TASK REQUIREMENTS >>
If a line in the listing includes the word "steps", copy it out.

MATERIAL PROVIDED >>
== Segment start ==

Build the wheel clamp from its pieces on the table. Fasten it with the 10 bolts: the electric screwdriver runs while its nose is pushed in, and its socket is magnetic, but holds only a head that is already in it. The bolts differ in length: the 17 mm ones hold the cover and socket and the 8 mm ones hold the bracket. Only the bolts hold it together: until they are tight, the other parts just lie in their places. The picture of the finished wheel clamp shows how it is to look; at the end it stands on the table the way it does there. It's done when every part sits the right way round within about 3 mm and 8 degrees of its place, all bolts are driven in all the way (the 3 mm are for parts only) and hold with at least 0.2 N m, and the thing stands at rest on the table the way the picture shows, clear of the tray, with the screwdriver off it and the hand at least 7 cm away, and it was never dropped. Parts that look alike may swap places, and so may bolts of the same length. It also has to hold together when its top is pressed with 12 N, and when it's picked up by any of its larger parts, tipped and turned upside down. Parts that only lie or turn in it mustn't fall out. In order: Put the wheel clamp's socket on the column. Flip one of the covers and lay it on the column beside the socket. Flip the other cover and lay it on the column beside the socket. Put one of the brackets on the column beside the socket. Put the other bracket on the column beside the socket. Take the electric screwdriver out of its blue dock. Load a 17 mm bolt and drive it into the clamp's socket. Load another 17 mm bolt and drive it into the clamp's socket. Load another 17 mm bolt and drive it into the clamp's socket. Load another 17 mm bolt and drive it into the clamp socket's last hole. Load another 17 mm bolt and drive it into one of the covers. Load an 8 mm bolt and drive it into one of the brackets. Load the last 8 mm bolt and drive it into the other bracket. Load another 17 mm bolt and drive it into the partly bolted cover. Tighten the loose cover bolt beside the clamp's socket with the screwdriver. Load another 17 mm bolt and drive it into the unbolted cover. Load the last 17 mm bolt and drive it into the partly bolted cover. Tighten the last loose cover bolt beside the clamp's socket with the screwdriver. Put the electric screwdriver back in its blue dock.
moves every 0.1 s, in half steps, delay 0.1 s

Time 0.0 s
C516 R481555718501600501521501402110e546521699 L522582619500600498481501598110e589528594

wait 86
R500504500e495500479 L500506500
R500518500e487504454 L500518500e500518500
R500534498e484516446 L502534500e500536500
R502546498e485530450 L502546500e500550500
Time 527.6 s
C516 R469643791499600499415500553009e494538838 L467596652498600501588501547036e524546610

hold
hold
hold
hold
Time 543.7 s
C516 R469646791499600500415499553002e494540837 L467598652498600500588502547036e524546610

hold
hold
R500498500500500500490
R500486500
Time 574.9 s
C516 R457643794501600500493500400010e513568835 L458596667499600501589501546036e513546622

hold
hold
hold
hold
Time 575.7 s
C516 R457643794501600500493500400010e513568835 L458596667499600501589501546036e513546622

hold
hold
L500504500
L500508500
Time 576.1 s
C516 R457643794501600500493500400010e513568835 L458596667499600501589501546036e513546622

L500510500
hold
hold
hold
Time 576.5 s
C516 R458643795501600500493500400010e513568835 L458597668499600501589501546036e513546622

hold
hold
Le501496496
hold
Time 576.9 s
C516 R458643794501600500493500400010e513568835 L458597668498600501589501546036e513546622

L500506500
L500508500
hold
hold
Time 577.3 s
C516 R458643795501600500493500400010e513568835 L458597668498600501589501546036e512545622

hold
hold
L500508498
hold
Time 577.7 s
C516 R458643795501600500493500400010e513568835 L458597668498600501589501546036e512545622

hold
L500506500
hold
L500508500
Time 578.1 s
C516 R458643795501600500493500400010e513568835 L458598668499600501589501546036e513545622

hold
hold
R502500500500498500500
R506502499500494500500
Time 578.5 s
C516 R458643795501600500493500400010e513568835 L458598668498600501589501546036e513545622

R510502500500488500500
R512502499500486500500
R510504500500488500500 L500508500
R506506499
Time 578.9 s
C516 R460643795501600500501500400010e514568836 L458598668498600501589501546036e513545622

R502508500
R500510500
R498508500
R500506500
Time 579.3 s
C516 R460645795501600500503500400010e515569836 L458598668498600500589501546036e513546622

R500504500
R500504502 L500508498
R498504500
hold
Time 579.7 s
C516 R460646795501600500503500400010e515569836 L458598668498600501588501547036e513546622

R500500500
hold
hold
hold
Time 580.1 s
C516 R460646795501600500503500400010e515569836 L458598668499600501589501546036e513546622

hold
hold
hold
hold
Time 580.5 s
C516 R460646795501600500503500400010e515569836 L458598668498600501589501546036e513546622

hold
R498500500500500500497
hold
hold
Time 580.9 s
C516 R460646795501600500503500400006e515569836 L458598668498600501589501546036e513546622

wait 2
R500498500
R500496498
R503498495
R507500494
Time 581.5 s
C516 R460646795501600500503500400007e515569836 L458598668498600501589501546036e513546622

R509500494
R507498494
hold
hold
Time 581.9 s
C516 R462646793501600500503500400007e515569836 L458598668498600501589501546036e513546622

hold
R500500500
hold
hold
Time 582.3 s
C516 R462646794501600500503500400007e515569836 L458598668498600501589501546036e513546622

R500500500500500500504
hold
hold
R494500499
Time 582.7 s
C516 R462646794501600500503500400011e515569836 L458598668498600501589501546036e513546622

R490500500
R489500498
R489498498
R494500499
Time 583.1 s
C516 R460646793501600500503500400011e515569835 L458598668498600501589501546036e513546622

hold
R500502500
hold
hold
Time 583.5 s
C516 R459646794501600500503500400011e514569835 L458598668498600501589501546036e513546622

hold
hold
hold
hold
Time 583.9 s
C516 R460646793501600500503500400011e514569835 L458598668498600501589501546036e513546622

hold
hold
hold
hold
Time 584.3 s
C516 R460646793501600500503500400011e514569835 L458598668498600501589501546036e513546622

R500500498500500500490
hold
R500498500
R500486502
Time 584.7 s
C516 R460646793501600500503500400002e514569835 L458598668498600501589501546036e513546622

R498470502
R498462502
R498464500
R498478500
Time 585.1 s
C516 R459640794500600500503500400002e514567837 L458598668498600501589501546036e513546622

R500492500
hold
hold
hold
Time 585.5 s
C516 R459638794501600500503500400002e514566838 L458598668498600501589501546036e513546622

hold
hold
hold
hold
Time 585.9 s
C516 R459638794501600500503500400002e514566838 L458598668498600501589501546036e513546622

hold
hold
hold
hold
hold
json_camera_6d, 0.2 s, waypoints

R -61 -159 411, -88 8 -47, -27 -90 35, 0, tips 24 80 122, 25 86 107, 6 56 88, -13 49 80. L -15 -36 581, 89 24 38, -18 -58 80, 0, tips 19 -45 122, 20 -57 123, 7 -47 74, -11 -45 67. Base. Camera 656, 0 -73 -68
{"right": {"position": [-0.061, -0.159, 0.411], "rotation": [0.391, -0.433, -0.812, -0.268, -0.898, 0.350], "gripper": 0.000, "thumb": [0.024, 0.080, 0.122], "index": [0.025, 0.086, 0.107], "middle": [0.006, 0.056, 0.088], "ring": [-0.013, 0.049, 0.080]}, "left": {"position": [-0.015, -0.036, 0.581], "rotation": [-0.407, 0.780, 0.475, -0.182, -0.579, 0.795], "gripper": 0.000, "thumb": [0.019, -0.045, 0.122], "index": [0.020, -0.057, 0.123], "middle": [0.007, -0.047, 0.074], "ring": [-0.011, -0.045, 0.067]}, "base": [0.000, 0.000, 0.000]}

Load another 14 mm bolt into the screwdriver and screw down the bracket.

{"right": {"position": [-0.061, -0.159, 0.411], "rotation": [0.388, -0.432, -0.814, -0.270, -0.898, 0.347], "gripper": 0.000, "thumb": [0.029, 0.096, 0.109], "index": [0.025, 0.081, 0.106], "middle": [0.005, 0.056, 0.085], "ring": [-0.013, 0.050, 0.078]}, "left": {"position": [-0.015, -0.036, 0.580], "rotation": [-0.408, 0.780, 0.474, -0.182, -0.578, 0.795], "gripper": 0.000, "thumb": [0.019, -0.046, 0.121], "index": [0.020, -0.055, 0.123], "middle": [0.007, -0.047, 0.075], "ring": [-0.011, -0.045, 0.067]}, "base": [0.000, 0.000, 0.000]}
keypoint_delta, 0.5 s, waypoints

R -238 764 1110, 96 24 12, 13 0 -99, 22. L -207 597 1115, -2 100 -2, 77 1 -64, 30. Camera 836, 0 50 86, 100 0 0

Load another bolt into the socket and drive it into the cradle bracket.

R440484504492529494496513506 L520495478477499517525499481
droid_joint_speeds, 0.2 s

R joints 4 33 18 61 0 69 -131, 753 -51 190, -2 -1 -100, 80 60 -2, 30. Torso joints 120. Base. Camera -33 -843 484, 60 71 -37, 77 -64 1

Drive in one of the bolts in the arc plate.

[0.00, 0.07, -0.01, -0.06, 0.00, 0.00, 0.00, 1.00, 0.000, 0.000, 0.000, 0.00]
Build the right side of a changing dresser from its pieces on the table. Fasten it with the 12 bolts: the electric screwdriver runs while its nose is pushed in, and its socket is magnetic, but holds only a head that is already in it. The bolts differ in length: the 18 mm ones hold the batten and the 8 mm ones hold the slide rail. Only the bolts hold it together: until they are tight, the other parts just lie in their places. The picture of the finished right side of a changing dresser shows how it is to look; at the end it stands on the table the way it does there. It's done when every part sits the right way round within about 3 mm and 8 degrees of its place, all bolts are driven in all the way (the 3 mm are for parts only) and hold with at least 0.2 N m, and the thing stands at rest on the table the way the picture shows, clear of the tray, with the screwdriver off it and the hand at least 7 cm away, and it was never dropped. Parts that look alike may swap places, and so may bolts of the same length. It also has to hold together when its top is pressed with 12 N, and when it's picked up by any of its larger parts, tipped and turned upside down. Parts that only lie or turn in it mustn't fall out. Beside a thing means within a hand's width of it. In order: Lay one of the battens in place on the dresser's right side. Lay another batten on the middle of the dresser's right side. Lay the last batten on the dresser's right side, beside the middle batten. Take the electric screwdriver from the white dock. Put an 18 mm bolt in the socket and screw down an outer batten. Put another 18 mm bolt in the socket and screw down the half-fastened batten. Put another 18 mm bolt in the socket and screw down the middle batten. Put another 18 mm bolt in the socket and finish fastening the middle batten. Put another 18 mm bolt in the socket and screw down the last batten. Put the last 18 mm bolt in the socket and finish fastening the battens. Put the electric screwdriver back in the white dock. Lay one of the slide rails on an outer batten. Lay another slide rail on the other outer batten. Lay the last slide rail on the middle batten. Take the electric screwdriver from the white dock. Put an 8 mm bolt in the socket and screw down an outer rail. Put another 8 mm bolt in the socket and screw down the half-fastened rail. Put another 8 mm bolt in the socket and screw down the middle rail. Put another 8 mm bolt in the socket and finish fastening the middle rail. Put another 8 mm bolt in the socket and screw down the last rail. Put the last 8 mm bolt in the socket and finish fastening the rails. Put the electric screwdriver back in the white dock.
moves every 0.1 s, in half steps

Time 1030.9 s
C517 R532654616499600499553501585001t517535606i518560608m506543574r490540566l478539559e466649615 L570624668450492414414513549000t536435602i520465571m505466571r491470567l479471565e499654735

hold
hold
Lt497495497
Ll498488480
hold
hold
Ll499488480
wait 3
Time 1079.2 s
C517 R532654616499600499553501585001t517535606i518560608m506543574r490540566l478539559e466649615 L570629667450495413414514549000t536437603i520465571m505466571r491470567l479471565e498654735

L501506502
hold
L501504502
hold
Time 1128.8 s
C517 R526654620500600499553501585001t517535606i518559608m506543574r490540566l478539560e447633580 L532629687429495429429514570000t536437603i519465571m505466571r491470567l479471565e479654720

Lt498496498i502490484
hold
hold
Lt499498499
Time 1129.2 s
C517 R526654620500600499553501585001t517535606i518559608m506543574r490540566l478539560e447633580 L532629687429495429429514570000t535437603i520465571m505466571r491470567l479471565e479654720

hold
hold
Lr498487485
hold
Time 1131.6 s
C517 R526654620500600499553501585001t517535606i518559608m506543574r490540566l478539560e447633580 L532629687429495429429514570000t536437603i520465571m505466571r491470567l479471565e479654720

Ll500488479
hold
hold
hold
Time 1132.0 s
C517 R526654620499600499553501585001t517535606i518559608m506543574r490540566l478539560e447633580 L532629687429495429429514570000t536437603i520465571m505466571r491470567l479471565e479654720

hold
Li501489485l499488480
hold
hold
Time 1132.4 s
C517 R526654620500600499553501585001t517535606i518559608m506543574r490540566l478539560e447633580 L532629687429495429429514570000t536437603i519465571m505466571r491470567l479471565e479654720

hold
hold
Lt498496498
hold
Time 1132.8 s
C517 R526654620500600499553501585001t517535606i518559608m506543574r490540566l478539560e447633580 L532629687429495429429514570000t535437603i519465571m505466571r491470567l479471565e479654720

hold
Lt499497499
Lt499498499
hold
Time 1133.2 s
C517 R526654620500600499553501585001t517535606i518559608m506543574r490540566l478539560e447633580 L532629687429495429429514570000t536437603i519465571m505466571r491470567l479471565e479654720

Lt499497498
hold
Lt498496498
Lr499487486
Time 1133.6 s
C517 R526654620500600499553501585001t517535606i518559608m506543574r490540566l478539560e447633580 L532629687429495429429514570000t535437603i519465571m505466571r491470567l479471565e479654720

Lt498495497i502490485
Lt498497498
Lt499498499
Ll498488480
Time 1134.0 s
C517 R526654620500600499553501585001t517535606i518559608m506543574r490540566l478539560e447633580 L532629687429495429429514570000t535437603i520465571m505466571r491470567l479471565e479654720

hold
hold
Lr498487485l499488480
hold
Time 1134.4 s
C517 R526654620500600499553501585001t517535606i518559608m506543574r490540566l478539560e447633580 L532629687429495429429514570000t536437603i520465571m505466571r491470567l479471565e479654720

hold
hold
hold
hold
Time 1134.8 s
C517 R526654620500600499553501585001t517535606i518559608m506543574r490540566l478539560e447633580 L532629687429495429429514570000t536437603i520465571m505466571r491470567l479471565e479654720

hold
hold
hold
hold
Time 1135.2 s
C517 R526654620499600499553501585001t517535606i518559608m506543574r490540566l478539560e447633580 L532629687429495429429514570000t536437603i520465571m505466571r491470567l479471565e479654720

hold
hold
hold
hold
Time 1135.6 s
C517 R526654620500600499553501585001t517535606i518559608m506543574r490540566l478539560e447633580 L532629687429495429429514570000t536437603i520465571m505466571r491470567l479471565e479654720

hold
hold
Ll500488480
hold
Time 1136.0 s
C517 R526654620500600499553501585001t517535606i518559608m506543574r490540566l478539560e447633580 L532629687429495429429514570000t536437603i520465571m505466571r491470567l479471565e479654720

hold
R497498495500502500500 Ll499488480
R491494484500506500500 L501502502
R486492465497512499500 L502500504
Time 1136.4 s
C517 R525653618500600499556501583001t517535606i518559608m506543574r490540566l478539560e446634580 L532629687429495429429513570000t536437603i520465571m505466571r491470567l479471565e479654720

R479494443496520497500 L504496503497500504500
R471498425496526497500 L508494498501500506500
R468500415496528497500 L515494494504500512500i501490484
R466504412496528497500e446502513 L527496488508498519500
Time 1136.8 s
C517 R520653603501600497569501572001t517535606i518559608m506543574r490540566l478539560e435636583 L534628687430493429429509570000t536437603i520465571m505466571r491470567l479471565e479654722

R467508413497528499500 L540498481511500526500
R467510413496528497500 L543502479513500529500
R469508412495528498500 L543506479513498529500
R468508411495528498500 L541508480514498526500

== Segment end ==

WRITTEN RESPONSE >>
moves every 0.1 s, in half steps, delay 0.1 s
moves every 0.1 s, in half steps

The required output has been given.